- Conference: Independent
- Record: 10–2
- Head coach: J. Fred Powers (3rd season);
- Captain: John M. Reed
- Home arena: N/A

= 1903–04 Holy Cross Crusaders men's basketball team =

American college basketball season

The 1903–04 Holy Cross Crusaders men's basketball team represented The College of the Holy Cross during the 1903–04 college men's basketball season.

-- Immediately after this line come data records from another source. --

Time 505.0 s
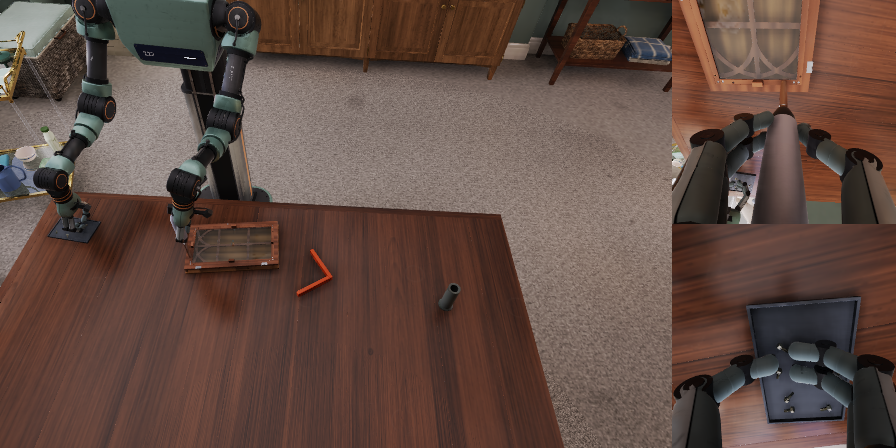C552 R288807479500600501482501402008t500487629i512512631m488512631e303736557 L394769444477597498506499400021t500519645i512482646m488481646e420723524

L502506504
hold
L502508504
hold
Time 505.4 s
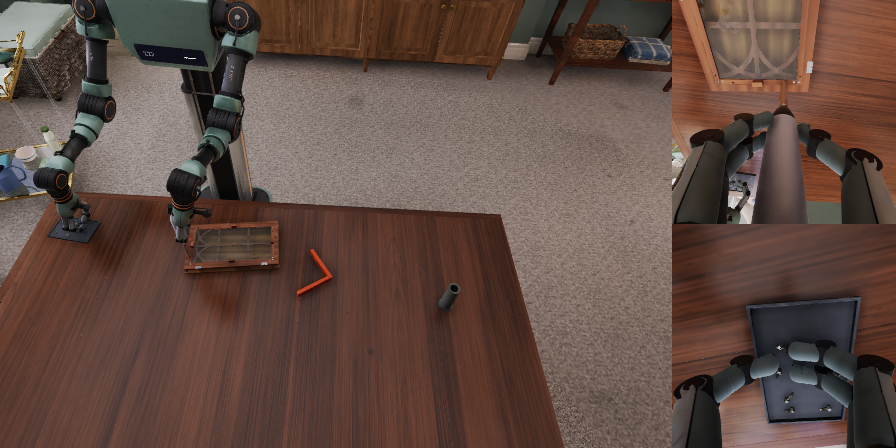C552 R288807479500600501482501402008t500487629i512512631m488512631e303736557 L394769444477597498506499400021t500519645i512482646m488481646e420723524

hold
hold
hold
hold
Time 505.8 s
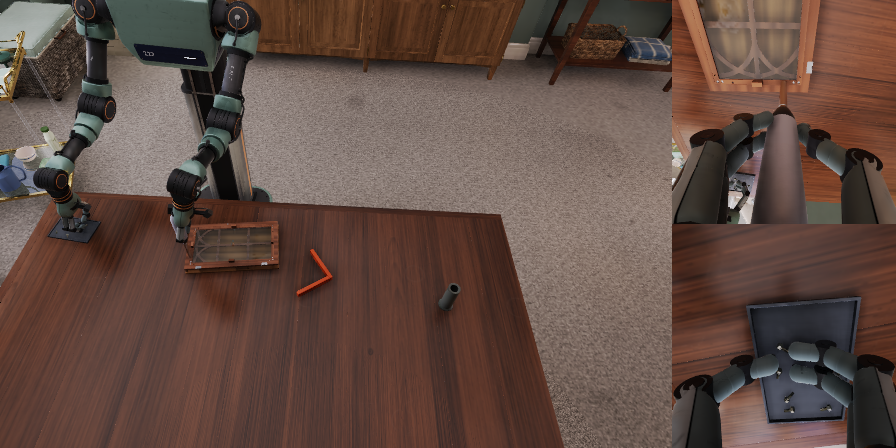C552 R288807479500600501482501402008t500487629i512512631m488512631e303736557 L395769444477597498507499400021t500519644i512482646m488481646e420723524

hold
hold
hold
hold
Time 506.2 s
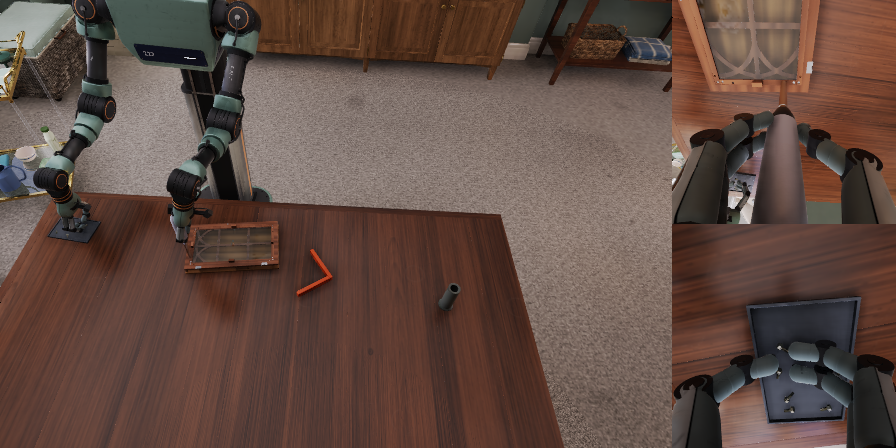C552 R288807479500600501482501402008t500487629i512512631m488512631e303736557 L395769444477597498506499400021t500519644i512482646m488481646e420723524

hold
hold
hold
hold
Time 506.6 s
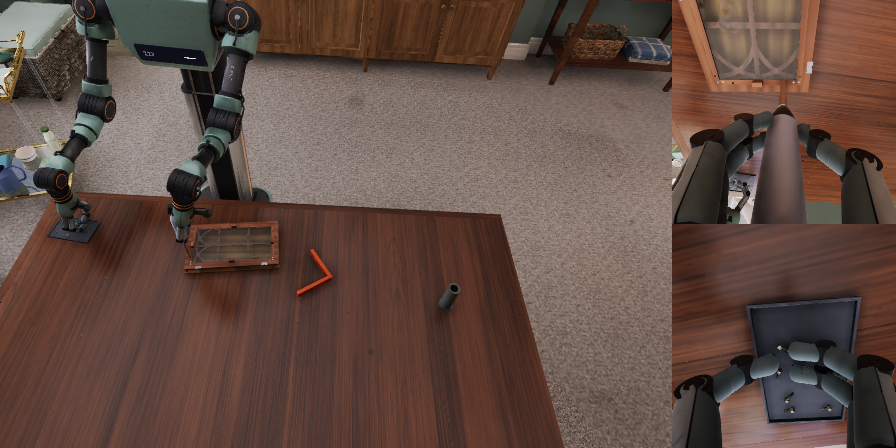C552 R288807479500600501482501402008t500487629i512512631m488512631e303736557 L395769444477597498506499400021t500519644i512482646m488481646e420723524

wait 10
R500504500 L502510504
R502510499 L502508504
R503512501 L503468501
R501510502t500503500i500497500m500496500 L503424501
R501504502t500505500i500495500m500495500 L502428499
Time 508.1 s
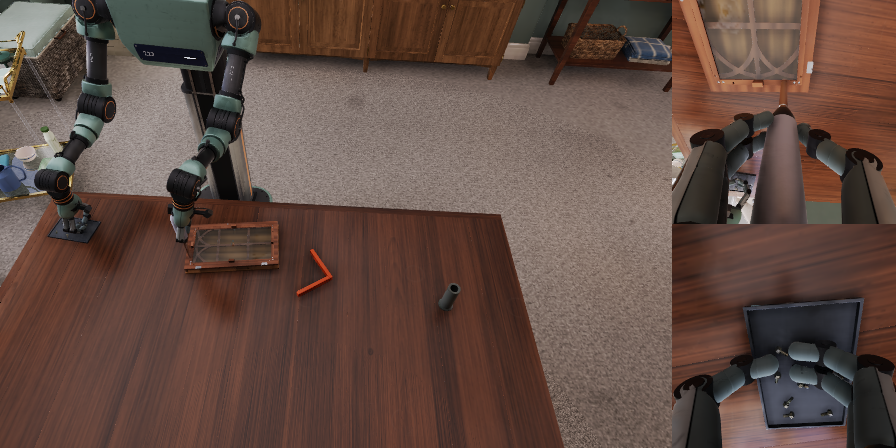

The head coach was J. Fred Powers, coaching the Crusaders in his third season.

==Schedule==

| Date time, TV | Opponent | Result | Record | Site city, state |
| 12/12/1903* | M.I.T. | L 12–16 | 0–1 | Worcester, MA |
| 12/19/1903* | Worcester Tech | W 16–10 | 1–1 | Worcester, MA |
| 1/12/1904* | Boston University | W 31–04 | 2–1 | Worcester, MA |
| 1/20/1904* | at Brown | W 11–7 | 3–1 | Providence, RI |
| 1/23/1904* | Amherst | W 49–20 | 4–1 | Worcester, MA |
| 1/26/1904* | at Williston | L 12–26 | 4–2 |  |
| 1/30/1904* | Harvard | W 18–14 | 5–2 | Worcester, MA |
| 2/06/1904* | Yale | W 20–11 | 6–2 | Worcester, MA |
| 2/13/1904* | Brown | W 20–8 | 7–2 | Worcester, MA |
| 2/20/1904* | at Amherst | W 27–15 | 8–2 | Amherst, MA |
| 3/05/1904* | Worcester Tech | W 17–9 | 9–2 | Worcester, MA |
| 3/10/1904* | Dartmouth | W 9–6 | 10–2 | Worcester, MA |
*Non-conference game. (#) Tournament seedings in parentheses.